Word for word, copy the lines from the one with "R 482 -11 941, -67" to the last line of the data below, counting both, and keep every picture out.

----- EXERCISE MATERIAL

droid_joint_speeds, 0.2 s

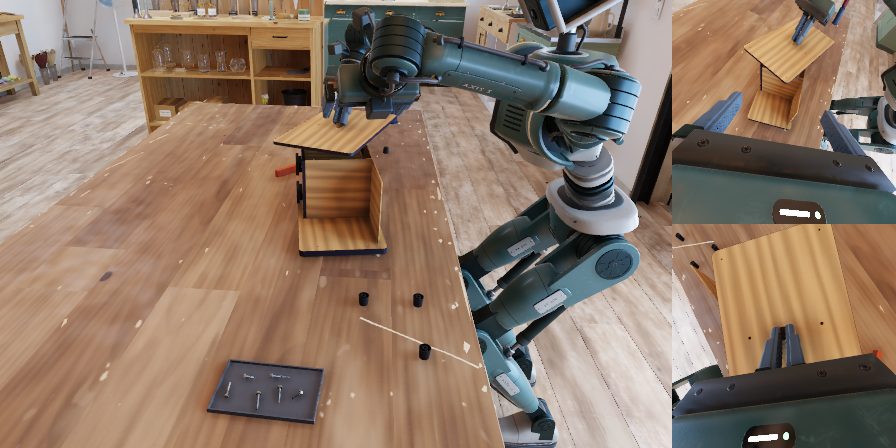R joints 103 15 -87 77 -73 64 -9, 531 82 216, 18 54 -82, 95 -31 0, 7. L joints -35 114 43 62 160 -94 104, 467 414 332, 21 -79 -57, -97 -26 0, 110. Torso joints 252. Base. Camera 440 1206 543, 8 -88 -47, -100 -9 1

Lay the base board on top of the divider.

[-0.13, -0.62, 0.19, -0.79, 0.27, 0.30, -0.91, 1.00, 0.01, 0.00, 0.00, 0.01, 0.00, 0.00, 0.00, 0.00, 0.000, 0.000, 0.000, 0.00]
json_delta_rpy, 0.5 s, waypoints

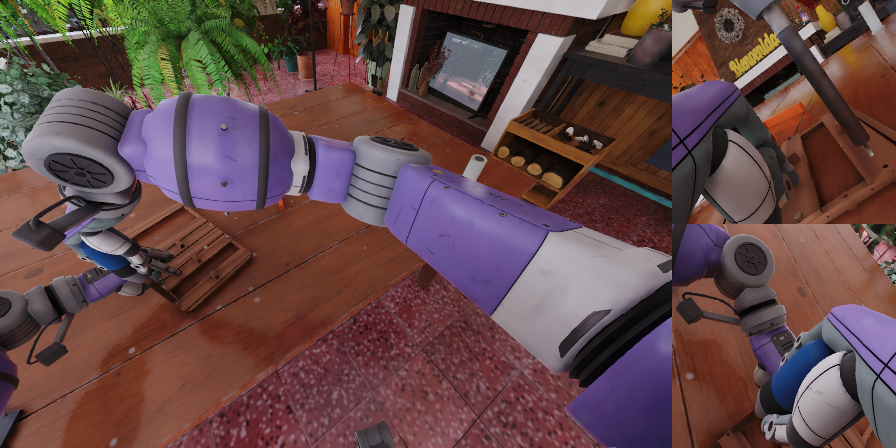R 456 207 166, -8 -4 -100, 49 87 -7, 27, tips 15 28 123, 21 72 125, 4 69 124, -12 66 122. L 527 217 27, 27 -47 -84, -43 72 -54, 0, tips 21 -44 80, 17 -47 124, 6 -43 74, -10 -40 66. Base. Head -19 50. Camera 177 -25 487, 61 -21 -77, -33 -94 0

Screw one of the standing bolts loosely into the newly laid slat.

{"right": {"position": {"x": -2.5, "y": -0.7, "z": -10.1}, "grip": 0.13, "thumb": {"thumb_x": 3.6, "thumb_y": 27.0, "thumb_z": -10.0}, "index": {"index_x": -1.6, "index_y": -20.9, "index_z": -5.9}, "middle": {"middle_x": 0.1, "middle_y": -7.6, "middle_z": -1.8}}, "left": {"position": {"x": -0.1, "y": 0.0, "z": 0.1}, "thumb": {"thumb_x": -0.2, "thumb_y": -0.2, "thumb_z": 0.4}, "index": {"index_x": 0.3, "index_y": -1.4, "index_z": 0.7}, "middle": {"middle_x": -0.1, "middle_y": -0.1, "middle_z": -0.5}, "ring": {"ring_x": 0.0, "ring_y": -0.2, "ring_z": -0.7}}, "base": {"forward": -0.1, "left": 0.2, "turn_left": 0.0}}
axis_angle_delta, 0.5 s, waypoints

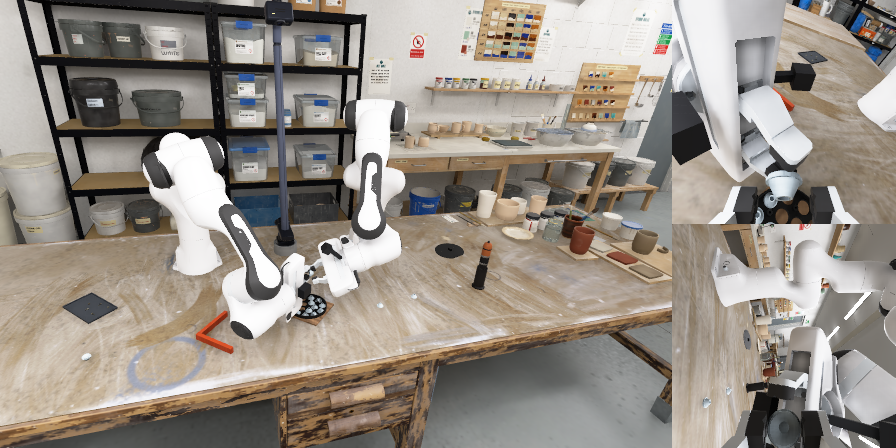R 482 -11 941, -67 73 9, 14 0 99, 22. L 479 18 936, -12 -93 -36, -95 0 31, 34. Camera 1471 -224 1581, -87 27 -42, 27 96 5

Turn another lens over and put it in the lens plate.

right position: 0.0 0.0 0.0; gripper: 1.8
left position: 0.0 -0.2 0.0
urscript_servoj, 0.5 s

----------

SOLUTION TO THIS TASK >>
R 482 -11 941, -67 73 9, 14 0 99, 22. L 479 18 936, -12 -93 -36, -95 0 31, 34. Camera 1471 -224 1581, -87 27 -42, 27 96 5

Turn another lens over and put it in the lens plate.

right position: 0.0 0.0 0.0; gripper: 1.8
left position: 0.0 -0.2 0.0
urscript_servoj, 0.5 s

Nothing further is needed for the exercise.